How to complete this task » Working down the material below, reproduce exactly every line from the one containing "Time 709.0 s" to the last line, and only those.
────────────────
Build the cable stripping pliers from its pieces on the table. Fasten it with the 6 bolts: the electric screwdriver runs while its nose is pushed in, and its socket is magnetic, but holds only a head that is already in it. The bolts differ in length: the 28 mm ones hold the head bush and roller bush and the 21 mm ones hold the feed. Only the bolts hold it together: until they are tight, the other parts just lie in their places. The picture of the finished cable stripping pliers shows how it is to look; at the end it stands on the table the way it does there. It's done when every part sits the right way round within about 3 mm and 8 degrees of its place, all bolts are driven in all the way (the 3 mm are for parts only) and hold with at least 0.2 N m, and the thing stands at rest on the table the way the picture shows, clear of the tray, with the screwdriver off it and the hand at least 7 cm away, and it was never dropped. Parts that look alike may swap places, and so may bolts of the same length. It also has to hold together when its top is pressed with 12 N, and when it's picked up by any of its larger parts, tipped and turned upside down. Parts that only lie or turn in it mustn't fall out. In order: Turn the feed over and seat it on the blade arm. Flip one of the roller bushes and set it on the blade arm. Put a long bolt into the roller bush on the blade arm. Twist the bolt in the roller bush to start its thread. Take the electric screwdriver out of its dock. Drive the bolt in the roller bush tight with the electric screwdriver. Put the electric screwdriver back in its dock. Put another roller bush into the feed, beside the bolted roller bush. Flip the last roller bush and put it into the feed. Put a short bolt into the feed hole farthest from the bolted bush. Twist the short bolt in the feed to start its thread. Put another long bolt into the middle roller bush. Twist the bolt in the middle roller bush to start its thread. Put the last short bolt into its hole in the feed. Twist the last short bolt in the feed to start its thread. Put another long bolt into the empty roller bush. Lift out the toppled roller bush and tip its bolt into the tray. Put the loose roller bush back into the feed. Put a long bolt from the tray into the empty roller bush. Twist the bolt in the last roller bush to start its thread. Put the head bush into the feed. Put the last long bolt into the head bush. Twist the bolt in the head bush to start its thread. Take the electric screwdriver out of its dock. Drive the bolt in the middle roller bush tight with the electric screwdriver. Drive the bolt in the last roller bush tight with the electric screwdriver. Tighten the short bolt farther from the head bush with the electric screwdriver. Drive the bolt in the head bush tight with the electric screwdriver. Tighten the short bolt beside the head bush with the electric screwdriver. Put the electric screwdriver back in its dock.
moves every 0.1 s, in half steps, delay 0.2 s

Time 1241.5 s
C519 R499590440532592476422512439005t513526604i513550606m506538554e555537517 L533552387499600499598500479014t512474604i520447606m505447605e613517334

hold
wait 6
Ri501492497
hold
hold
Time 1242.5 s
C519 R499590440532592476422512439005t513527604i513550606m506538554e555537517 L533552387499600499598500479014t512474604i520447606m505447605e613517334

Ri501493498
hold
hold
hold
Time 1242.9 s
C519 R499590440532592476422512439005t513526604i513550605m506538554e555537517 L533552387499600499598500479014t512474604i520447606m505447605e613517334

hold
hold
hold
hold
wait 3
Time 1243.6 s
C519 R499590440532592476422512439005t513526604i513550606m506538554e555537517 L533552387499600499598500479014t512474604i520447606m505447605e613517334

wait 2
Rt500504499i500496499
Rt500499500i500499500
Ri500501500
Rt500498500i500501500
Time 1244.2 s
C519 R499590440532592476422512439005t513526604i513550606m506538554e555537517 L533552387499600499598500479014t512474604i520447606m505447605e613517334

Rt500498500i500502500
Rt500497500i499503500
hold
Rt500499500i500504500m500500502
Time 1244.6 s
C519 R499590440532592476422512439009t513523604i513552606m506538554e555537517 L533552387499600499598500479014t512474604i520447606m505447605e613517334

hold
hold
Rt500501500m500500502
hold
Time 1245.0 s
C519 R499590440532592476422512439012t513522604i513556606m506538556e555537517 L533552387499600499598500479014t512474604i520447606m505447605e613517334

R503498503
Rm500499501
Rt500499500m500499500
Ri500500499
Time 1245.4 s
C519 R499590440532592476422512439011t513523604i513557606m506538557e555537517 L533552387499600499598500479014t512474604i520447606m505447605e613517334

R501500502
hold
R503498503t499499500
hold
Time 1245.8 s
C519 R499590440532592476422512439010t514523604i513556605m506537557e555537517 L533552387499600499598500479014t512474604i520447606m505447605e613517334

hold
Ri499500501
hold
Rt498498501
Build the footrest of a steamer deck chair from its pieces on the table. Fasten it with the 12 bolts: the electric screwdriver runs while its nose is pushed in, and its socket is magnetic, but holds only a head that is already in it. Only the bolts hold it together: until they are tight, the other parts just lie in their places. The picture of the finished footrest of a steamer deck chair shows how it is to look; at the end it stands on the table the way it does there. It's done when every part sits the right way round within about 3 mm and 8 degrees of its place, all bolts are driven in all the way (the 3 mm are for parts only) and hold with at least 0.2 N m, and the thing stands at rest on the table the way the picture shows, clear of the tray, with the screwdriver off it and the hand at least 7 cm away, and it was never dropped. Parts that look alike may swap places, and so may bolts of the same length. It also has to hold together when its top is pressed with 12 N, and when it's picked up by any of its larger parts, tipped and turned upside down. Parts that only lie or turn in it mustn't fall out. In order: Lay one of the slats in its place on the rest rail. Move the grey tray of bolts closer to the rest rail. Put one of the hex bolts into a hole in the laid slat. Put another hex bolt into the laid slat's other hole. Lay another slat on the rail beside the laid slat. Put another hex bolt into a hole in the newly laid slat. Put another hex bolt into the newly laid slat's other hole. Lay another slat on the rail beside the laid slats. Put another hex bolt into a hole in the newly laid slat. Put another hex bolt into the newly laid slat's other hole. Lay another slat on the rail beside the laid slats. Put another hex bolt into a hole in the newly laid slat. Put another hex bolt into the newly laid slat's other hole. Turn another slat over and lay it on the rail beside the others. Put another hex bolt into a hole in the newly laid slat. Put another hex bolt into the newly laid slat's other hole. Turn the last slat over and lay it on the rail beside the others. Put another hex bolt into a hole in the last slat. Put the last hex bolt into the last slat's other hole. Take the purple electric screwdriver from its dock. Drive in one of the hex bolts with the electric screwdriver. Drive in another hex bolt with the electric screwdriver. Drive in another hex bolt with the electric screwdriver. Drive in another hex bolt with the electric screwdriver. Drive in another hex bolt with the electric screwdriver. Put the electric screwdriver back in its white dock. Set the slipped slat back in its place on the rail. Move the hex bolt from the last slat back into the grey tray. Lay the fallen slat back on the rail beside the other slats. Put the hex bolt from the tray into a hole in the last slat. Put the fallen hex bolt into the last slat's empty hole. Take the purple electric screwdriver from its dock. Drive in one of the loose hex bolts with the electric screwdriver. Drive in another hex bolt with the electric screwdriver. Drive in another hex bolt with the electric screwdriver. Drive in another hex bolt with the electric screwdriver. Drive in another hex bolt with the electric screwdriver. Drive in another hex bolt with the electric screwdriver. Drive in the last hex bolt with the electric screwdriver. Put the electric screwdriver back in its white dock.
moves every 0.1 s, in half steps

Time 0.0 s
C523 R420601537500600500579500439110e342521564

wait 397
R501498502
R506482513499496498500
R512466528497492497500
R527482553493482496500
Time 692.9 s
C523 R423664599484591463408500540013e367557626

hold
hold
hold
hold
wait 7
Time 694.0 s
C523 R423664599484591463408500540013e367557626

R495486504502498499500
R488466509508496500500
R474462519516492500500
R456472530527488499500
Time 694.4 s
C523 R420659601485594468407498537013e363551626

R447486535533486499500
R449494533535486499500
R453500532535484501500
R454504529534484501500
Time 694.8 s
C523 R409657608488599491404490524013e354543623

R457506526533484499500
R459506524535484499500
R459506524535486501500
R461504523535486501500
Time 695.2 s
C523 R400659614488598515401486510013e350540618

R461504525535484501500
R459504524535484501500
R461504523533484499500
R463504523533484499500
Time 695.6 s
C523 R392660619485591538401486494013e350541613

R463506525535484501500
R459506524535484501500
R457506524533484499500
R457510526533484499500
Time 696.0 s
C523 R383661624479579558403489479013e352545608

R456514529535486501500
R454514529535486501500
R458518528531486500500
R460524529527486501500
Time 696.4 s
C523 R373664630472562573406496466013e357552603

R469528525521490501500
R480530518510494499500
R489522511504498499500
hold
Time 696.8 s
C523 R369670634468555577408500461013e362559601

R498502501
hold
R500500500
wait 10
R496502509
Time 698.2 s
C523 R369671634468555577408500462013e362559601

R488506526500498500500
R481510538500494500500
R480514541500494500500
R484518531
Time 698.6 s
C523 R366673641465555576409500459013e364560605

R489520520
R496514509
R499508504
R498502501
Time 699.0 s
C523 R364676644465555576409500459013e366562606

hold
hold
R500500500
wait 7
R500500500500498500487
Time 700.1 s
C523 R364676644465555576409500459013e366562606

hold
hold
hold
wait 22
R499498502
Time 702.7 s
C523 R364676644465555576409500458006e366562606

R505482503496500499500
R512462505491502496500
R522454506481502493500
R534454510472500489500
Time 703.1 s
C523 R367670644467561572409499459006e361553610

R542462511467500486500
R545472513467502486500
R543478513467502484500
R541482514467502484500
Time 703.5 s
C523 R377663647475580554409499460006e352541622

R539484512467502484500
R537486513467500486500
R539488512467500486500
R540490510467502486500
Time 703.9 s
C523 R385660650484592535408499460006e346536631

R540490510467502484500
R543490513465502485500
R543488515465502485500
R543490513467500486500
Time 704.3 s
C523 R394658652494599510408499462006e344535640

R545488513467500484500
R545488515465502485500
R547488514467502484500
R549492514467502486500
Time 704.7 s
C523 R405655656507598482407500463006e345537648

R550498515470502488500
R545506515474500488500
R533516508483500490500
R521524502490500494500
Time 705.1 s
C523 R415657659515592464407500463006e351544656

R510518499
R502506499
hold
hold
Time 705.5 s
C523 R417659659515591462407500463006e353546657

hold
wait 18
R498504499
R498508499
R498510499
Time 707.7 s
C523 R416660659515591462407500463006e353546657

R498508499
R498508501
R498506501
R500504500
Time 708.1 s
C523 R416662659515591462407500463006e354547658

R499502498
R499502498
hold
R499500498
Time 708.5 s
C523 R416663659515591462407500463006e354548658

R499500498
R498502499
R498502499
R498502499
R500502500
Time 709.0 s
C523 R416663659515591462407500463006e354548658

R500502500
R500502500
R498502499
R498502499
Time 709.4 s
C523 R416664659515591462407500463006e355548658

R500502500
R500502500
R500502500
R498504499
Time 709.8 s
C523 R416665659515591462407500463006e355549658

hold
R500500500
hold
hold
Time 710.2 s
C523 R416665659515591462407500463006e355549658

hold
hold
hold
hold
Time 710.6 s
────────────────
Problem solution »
Time 709.0 s
C523 R416663659515591462407500463006e354548658

R500502500
R500502500
R498502499
R498502499
Time 709.4 s
C523 R416664659515591462407500463006e355548658

R500502500
R500502500
R500502500
R498504499
Time 709.8 s
C523 R416665659515591462407500463006e355549658

hold
R500500500
hold
hold
Time 710.2 s
C523 R416665659515591462407500463006e355549658

hold
hold
hold
hold
Time 710.6 s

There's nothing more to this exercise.